(31) Olympia, Elis (Greece) - AR stater, c. 400-380 B.C., 12.08 g. (inv. 91.073).
Obverse: Eagle's head l., poplar leaf below.
Reverse: Thunderbolt with wings on one end and volutes on the other, the whole in olive wreath; : abbreviation for WALEIVN, an archaistic spelling for "of the Eleians."
Provenance: Spink and Son, 1972.
Bibliography: C. Seltman, The Temple Coins of Olympia (Cambridge 1921) 154.

The city of Elis was founded in 471 B.C. as a result of the synoecism or merger of neighboring towns. Its importance as a mint in the Classical period stemmed from its control of the festival games at the sanctuary of Zeus and Hera at Olympia. From the time of its foundation until it became dependent upon Macedon at the end of the fourth century B.C., it issued a series of silver staters of high artistic quality that should probably be seen more as souvenirs of the festival than as the normal trade coinage of Elis. Two mints have been identified with this coinage, one under the charge of the Temple of Zeus issuing obverse types with attributes of Zeus and, from the end of the fifth century B.C., a second mint attached to the Temple of Hera producing coins with obverse types related to her (see no. 32).

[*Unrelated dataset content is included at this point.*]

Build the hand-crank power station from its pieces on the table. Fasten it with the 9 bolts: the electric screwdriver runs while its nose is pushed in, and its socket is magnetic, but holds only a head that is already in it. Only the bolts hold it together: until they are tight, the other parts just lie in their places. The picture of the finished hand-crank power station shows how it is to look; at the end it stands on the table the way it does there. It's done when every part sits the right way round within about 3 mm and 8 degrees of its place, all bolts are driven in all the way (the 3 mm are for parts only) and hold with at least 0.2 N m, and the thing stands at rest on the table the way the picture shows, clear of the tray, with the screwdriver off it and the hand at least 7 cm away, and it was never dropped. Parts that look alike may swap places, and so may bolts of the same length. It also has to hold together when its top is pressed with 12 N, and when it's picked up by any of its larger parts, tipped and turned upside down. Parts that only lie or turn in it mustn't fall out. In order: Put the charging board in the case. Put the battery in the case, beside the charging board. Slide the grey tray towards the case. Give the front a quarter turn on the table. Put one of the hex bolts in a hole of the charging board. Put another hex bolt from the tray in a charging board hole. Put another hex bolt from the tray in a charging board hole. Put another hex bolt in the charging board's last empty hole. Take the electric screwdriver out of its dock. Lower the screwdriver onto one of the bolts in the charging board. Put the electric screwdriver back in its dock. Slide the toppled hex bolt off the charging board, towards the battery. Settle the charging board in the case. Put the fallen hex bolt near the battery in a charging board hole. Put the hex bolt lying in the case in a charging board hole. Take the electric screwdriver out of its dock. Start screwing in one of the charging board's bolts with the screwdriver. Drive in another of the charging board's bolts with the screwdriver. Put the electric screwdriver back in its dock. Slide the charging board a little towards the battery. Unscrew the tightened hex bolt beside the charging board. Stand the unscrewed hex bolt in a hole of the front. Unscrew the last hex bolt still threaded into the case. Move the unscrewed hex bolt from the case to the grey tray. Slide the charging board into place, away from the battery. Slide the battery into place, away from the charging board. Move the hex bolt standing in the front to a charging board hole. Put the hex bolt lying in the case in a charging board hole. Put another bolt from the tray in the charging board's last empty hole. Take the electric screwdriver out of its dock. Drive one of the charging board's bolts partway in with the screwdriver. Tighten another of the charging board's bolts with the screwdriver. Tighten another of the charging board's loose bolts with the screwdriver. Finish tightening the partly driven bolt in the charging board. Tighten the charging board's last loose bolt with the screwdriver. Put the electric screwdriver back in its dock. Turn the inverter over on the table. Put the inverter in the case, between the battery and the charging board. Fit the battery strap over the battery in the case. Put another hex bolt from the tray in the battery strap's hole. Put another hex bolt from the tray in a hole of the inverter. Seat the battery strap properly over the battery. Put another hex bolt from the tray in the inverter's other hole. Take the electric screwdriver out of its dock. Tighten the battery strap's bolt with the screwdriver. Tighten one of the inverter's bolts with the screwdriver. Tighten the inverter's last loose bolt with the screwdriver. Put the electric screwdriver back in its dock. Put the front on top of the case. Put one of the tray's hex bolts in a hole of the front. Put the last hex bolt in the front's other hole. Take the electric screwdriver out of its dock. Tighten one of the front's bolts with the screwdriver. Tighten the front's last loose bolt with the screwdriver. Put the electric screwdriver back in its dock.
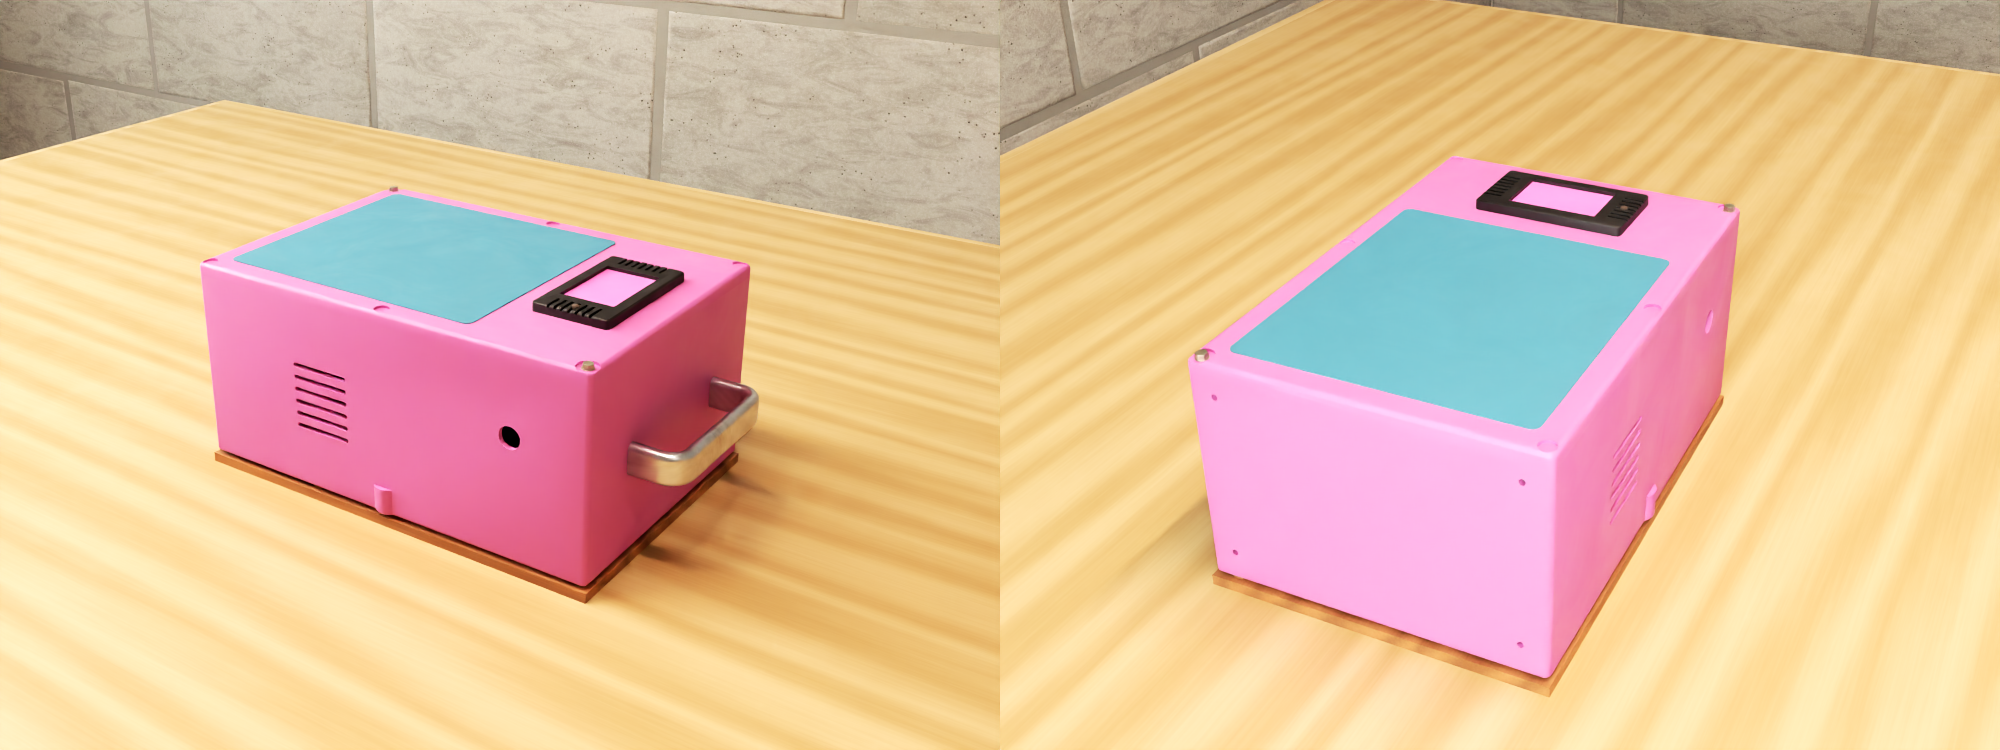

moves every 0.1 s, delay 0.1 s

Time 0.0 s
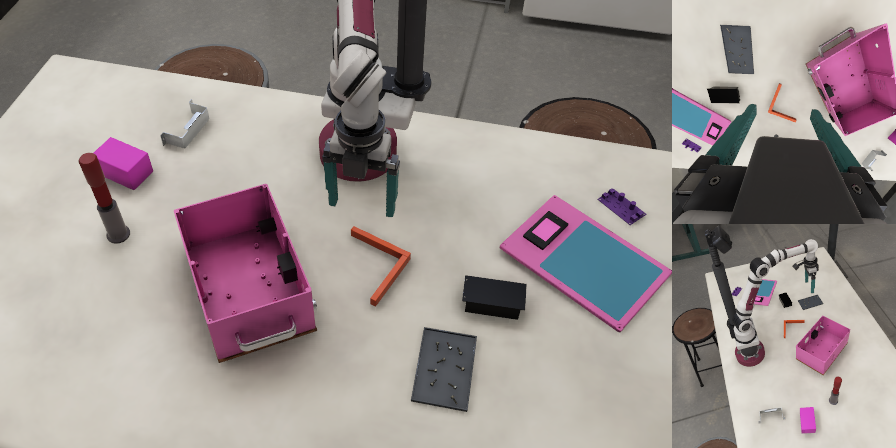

The most common types for the staters of the fifth and early fourth centuries were a number of different versions of the primary symbols associated with Zeus, the eagle and the thunderbolt. The obverse of this coin depicts a magnificent eagle's head, and beneath it a poplar leaf. Although not legible on this coin, in other examples of this die the letters DA, possibly an artist's signature, are visible in the center of the leaf.